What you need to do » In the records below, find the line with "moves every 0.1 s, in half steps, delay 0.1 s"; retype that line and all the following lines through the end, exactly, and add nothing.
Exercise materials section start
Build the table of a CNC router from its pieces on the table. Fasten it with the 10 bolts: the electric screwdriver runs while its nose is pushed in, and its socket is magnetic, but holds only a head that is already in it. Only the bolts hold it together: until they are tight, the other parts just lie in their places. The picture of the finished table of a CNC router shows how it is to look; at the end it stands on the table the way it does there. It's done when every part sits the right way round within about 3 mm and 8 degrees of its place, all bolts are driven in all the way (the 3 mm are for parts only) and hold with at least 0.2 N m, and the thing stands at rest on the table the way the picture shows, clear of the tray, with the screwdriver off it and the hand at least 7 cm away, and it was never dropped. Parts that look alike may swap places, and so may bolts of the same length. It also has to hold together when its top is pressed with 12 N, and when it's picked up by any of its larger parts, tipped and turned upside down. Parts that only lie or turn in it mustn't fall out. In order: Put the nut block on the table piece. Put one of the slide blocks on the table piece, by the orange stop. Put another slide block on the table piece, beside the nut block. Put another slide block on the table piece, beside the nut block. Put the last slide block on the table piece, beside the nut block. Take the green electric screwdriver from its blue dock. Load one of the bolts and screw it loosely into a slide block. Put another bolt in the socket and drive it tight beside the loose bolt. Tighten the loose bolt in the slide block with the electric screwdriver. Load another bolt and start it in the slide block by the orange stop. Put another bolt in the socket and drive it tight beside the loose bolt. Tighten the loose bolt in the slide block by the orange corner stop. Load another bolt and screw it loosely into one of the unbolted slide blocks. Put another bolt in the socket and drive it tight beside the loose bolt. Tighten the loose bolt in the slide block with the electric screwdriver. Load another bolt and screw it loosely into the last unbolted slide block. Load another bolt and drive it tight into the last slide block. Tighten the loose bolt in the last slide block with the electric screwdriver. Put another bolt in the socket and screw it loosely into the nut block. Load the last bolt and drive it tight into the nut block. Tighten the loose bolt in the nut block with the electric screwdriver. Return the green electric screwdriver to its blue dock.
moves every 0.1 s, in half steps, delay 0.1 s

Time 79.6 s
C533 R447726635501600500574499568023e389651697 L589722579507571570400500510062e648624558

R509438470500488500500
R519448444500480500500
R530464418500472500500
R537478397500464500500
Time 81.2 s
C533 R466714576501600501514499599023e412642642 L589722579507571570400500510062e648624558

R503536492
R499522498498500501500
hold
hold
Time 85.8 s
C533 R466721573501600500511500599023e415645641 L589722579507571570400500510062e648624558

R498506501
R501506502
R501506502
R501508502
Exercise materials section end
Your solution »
moves every 0.1 s, in half steps, delay 0.1 s

Time 79.6 s
C533 R447726635501600500574499568023e389651697 L589722579507571570400500510062e648624558

R509438470500488500500
R519448444500480500500
R530464418500472500500
R537478397500464500500
Time 81.2 s
C533 R466714576501600501514499599023e412642642 L589722579507571570400500510062e648624558

R503536492
R499522498498500501500
hold
hold
Time 85.8 s
C533 R466721573501600500511500599023e415645641 L589722579507571570400500510062e648624558

R498506501
R501506502
R501506502
R501508502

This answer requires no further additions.